邱琥:“我快毕业了,多谢余姐给我开实习证明。”
余秀淮噗嗤一声笑了,“我们这个庙小,以后你会去更大的地方。”
邱琥像想起了什么,“对了,余姐,今天要招聘新员工,要有面试,您知道吧?”余秀淮耳朵嗡了一下,一摸后脑勺,她倒是完全把这茬忘了。

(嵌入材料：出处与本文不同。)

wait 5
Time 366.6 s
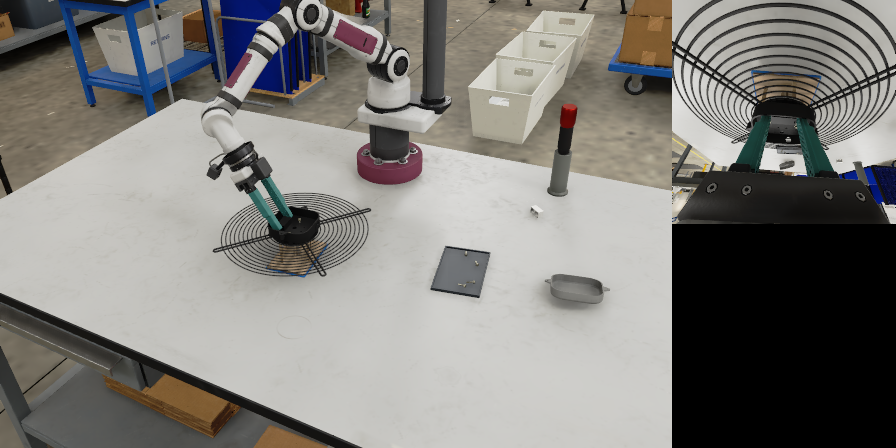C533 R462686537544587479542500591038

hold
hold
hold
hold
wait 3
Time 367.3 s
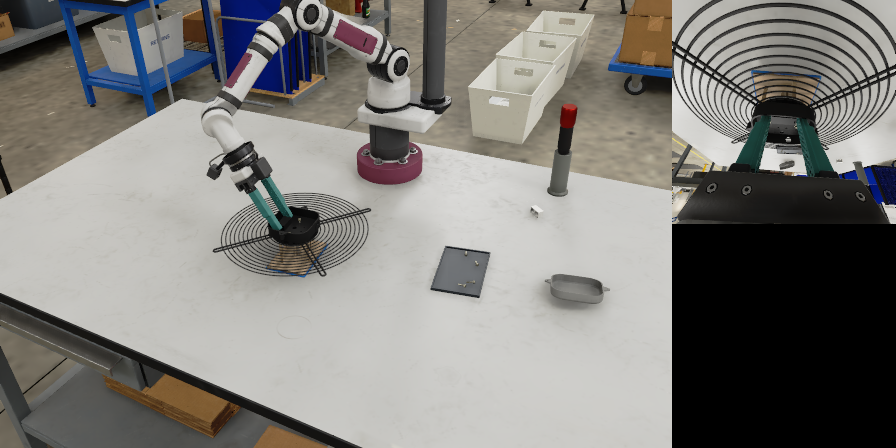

忙了一宿,她现在只想休息,可是还得干活,那是早就约好了的招聘,于是不得已又将包卸了下来,脚步蹬蹬往回走。踏上楼梯台阶,她瞥眼瞪向楼顶,心里暗骂,“颜离,卧槽你大爷,白天干晚上干,早晚要把我这把老骨头折腾死。到时候又留你世上一个人,你就配孤家寡人。”
***
晚六时许,红彤彤的云涂了满天。颜离已经走到透明旋转楼梯的最中间位置,伸着头查看下面情况。三楼新入住的游客团正在叽叽喳喳,乌泱乌泱,吵得他耳朵疼。
这群人什么时候能回房间?他还想下去。
好不容易挨到那群串门的老年团通通关了房门,他才觑了一个少人的机会,正一正衣领,下了楼。
山鸟瞰月民宿的主楼楼向朝东,清早正是迎着朝阳,而晚间时候则背向夕阳。颜离就是寻着这个精确时间点,想要做一个实验。
此时大堂,院落里只有三两个人,红日西垂,只留了一半在地平线上,天空已有了深蓝的渐变,长庚星已经出现。
颜离挨着阳光与阴影的交界处,将缩在西装裤袋里的手抽了出来,他小心翼翼用指尖触那即将消逝了的光辉。
他微眯着眼睛,看着自己的指尖被那抹夕阳余光染成了橘红色,像个红色的胡萝卜棒子。
突然他手指一个瑟缩,口中轻轻嘶了一声,然后迅速将手插进衣裤兜,瞧左右无人,又若无其事回去。
他像贼似的脚步极快,迅速上了楼,钻进房间轻掩上门。靠在门板上的时候才发觉自己心跳得很快。
镇静下来,他走到窗前撩开遮光帘外加半透明的纱帘,透过窗子朝下望。
他刚刚看到余秀淮就在前院门口的位置。
余秀淮当时正背对着他的方向,仰着头望着院墙,脸上焦急,左挪右挪不知道在干什么。颜离上了楼从高处俯视,才看见那个墙头上居然有一个小男孩。
墙下方的余秀淮正在伸着手臂,好像是在劝他下来。
小男孩那么皮吗?
颜离看到余秀淮跃跃欲试,已经预备上树了。她颤颤巍巍登着那棵参天老榕树,手把着树干一点一点磨蹭到孩子旁边,可伸着手却够不到。
小男孩上去容易下来难,怎么也不敢跳上树干,天知道他怎么上那么高的。余秀淮一直张着手臂像是在劝他。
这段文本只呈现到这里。